On March 10, 1930, the petitioner Erhardt was sentenced by the Broome County Court to a definite sentence, ten-years imprisonment, in Auburn State Prison upon his plea of guilty to the crime of grand larceny, second degree, while armed. By reason of credits for time spent in jail, his prison term under the sentence would have expired December 22,1939. His sentence was commuted by the Governor on January 31, 1935. This commutation contained the usual felony provision that if during the period between the date of his release by reason of the Governor’s reduction of his sentence and the date of the expiration of the full term for which he was sentenced, he committed a felony within this State, or a crime under the laws of any other State which if committed here would be a felony, and thereafter should be convicted of a crime he should, in addition to the sentence which might be imposed on account of the subsequent felony conviction be compelled to serve in a State prison the remainder of the term, without commutation or compensation, which he should have been compelled to serve but for such commutation. On February 1, 1935, Erhardt was released from prison after signing the usual parole agreement by which he remained under the jurisdiction of the Board of Parole until December 22, 1939. (Correction Law, § 215.)
The aforesaid parole agreement, among other things, provided as follows, to wit: “ (7.) This parole is granted under the conditions as set forth in the commutation granted by the Governor, which provides that I shall live and remain at Liberty without violating the law, and be subject to the jurisdiction and control of the Board of Parole, as provided in article eight of the Correction Law, - and also under further condition that if I shall, during the period between the date of my release on parole and the date of the expiration of the full term for which I was sentenced, commit any felony, I shall, in addition to the sentence which may be imposed for such felony, be compelled to serve in a State prison or penitentiary, the remainder of the term which I would have been compelled to serve but for the reduction of my sentence. But I may, hoivever, earn compensation in reduction of the remainder of such term, and provided further that I tvillingly and efficiently perform the duties assigned to me prior to my discharge.” (Emphasis supplied.)
The petitioner herein maintains that he is being held in prison unlawfully and should be discharged forthwith. He complains that he is not being given credit for compensation earned, as provided for in the parole agreement which he signed on February 1,1935. The Attorney-General, appearing for the *133respondent, the New York State Board of Parole, urges that the Parole Board had no authority to make a contract with petitioner which altered the conditions, contained in the Governor’s conditional commutation, among which was a condition that upon a felony conviction (as developed here), petitioner should he deprived of his right to earn compensation on the balance of his original term.
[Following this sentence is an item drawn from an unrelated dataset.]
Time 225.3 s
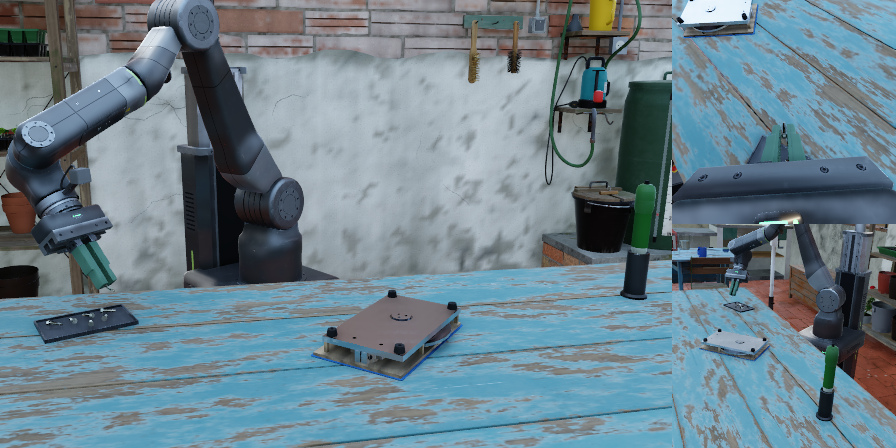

In the case at bar the aforesaid parole agreement was effected with the petitioner by the Parole Board as an agent of the Governor on January 22, 1935, some days in advance of the signing of the commutation by Governor Lehman on January 31, 1935. If this was a case of first impression this court would give consideration to a well-established ruling of the court that “ acts habitually performed by an agent may import acquiescence by the principal and become evidence of the agent’s authority ” and upon such rule base a decision that the parole agreement in question is a valid, legal instrument which should be construed and given effect according to the sense and meaning of the terms which the parties have used; and so as not to place one party at the mercy of the other. (Pioneer Credit Corp. v. Sam Miguel, 275 App. Div. 636; Johnson v. Travelers Ins. Co., 269 N. Y. 401, 408.)
It develops, however, that the Governor’s power to impose a condition which restricts the authority of a Parole Board to give effect to an agreement Avherein it provides for allowance of earned compensation to a prisoner under circumstances such as exist, in this instance, stems from section 4 of article IV of the New York State Constitution. This poAver and authority of the Governor is considered carefully in the case of People ex rel. Atkins v. Jennings (248 N. Y. 46) and reflects fully the controlling constitutional authority of the Governor.
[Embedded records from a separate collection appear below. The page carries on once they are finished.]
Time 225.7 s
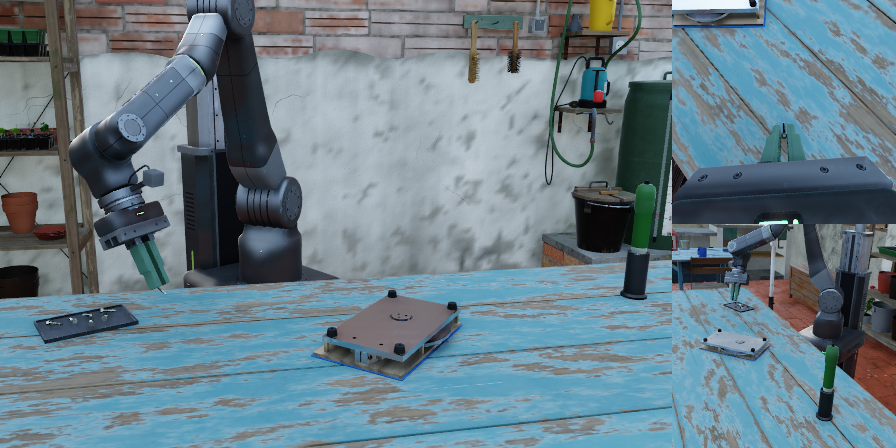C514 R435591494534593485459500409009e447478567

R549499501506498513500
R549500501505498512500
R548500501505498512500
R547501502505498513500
The question of the authority of a Parole Board to make a contract with a prisoner which altered the conditions contained in the Governor’s conditional commutation was decided affirmatively supporting such a contract in the case of People ex rel. Fershing v. Wilson (174 Misc. 191), where the Special Term in its opinion held that compensation being a bargain made between the inmate and the State, once the compensation was earned and credited, it could not be taken away but would become a vested right. It is to be noted that the only condition imposed by the Governor, in that instance, related to commutation and not compensation (italics ours) so that there was no conflict in that case relative to compensation with the condition imposed by the Governor. However the aforesaid decision was *134reversed by the Appellate Division (259 App. Div. 957) without opinion. It may reasonably be concluded, therefore, that the Appellate Division disagreed with the Special Term and held, in effect, that ‘ ‘ there was no such vested right in compensation that it could not be denied a prisoner. ’ ’
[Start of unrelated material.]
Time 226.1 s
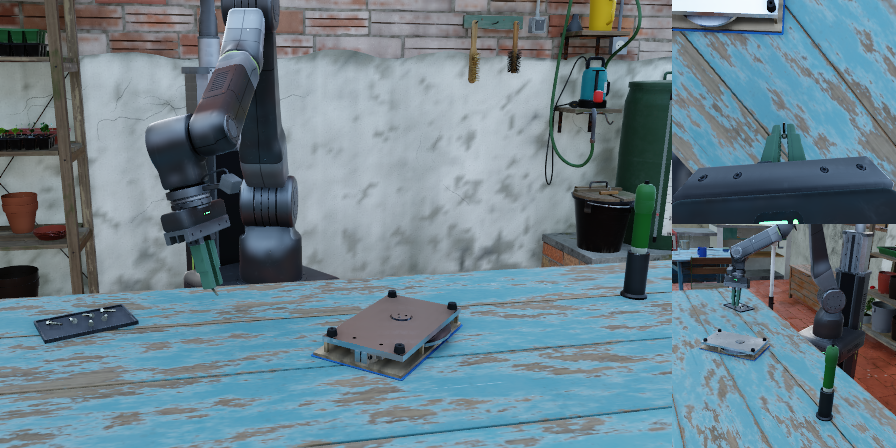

In the case of People ex rel. Paradowski v. Warden of Auburn Prison, which was exactly similar to the case at bar, with respect to the. conditions imposed by the Governor and the terms of the parole agreement with respect to earned compensation, it was decided at a Special Term of the Supreme Court, Wayne County, held by Justice Lewis A. Gilbebt in November, 1943, in an unreported decision, that the Governor’s commutation was controlling, regardless of the agreement of the Parole Board, and the prisoner was required to serve his full maximum term. This court, therefore, in the light of the authorities referred to is constrained to hold that the petitioner, herein, is required to serve his full maximum term.
This court, having expressed constraint, wishes to observe that it deplores the practice of the Parole Board in requiring a prisoner to sign a parole agreement, the terms of which are stated by the said board; and, then to challenge later, through its attorney, the earned salutary benefits claimed thereunder by the prisoner, on the ground that said board had no right or authprity to make the agreement in question. It wishes to observe, further, that it is persuaded that the leaders in any correctional field, in order to effect a beneficial influence on their charges must keep faith with them. Anything less will breed and foster hatred. This court trusts that the questioned provision is no longer embodied in parole agreements. If so embodied it is most respectfully urged that it be so qualified by the Parole Board that it will not serve to give cause for hope where no hope lies.
The relief sought is denied.
Let order enter accordingly.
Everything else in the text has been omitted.